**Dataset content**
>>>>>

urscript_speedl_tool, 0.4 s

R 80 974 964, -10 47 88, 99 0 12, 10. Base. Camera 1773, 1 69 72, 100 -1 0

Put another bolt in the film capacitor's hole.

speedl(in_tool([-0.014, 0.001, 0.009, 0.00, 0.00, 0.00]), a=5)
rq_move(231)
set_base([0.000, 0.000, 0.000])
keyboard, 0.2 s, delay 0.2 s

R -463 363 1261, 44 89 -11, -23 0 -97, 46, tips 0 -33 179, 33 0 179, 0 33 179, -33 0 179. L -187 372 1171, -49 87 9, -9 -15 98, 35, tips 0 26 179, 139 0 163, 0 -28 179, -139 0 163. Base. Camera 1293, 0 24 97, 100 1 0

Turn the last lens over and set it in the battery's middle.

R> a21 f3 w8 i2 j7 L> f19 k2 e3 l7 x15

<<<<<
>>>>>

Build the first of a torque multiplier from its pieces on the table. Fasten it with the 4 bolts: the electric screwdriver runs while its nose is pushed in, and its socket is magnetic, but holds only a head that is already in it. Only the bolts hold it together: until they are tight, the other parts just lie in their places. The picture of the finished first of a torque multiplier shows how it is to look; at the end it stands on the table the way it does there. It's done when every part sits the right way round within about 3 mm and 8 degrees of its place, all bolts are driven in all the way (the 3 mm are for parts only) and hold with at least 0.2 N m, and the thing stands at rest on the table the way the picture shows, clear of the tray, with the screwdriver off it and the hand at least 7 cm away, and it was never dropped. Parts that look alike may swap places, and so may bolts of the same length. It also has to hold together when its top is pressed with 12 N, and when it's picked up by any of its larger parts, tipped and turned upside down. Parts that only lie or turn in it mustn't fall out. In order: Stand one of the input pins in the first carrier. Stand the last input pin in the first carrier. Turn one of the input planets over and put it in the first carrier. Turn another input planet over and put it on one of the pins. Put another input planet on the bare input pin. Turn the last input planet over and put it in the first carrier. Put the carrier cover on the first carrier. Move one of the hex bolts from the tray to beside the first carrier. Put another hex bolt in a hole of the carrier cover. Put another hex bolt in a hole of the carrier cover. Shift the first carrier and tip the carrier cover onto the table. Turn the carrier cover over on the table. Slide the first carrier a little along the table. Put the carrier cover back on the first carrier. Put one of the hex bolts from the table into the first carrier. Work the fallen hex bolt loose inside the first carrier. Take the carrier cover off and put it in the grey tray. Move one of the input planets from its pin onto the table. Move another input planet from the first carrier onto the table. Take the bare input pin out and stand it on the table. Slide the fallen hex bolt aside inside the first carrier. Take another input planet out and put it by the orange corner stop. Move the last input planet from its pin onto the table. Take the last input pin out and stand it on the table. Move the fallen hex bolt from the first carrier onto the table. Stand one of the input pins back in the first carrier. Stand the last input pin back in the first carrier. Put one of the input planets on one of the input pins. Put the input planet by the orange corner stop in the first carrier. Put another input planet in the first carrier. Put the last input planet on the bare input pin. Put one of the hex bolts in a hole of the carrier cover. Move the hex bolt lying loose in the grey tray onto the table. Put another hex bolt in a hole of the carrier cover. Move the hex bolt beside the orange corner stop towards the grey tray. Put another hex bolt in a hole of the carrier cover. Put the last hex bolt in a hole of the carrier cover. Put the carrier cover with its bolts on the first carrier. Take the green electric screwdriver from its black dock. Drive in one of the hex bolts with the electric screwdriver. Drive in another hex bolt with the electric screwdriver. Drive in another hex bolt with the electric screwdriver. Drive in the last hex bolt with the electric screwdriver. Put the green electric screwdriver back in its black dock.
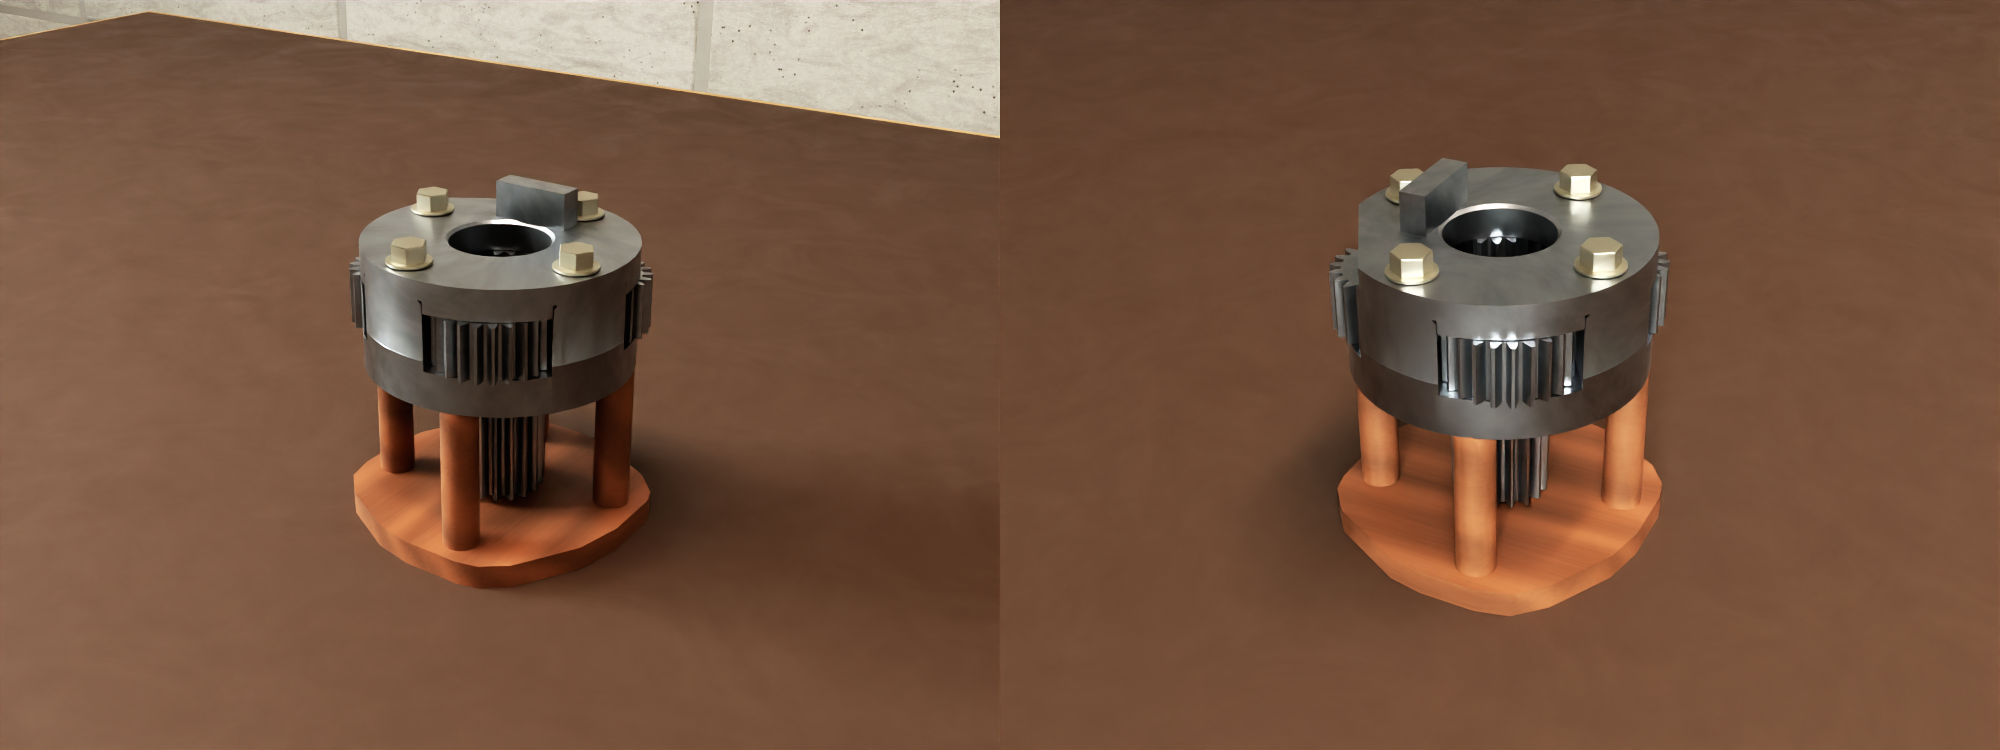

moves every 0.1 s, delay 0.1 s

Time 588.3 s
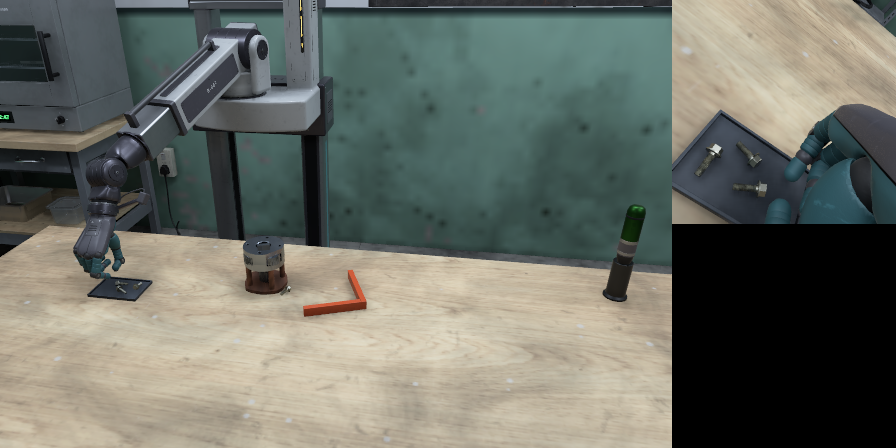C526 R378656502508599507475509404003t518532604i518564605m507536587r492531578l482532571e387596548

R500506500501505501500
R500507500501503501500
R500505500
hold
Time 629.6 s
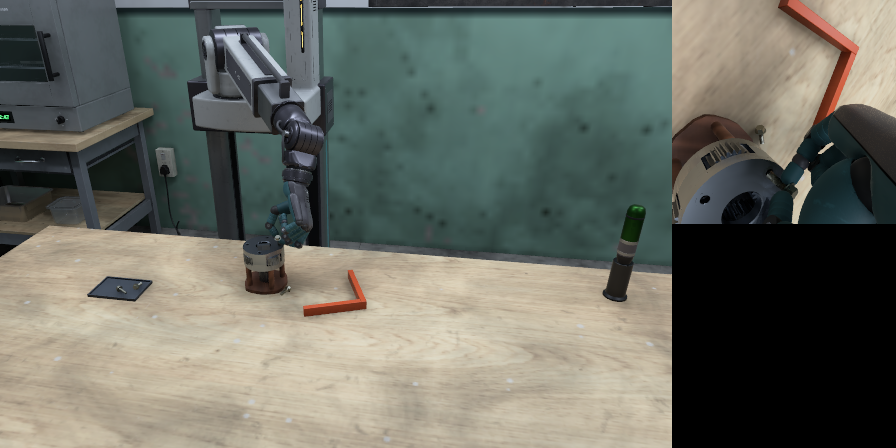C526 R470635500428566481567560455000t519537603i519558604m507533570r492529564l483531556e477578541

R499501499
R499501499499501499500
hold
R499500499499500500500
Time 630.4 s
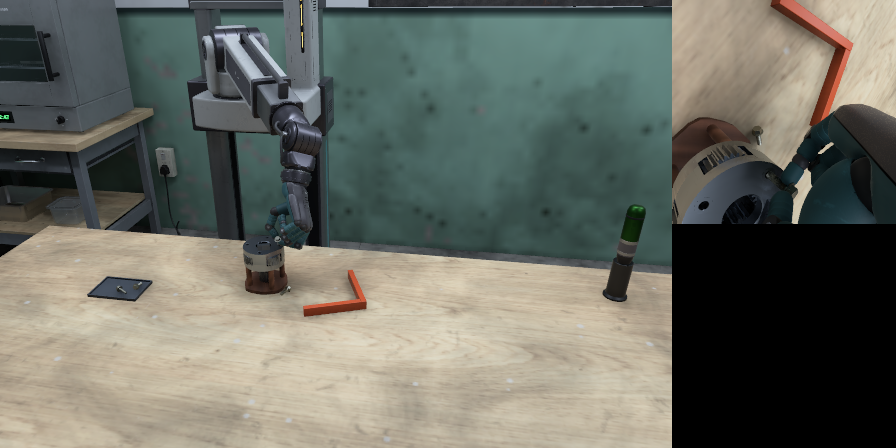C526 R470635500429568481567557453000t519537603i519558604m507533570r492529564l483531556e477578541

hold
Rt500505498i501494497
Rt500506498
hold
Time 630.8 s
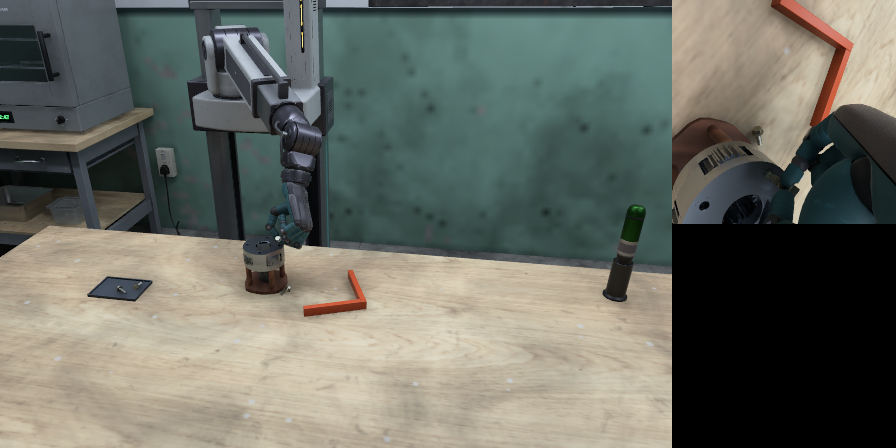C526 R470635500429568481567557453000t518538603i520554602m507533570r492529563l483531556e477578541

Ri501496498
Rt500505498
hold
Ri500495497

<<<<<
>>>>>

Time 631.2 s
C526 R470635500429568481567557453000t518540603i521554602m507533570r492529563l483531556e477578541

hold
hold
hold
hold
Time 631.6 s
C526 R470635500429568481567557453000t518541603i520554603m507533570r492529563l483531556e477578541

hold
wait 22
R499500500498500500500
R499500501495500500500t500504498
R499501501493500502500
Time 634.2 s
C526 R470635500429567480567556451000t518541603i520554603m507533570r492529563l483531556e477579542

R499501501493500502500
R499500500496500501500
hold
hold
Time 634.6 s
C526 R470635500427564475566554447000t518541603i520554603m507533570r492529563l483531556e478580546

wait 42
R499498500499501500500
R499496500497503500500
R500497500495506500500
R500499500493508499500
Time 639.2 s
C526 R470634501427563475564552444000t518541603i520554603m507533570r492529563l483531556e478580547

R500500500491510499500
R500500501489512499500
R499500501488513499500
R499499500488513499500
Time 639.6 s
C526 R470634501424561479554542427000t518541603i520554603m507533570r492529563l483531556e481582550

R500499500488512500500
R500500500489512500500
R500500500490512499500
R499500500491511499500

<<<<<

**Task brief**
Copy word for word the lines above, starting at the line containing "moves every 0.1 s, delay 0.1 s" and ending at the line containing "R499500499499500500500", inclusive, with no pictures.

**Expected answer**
moves every 0.1 s, delay 0.1 s

Time 588.3 s
C526 R378656502508599507475509404003t518532604i518564605m507536587r492531578l482532571e387596548

R500506500501505501500
R500507500501503501500
R500505500
hold
Time 629.6 s
C526 R470635500428566481567560455000t519537603i519558604m507533570r492529564l483531556e477578541

R499501499
R499501499499501499500
hold
R499500499499500500500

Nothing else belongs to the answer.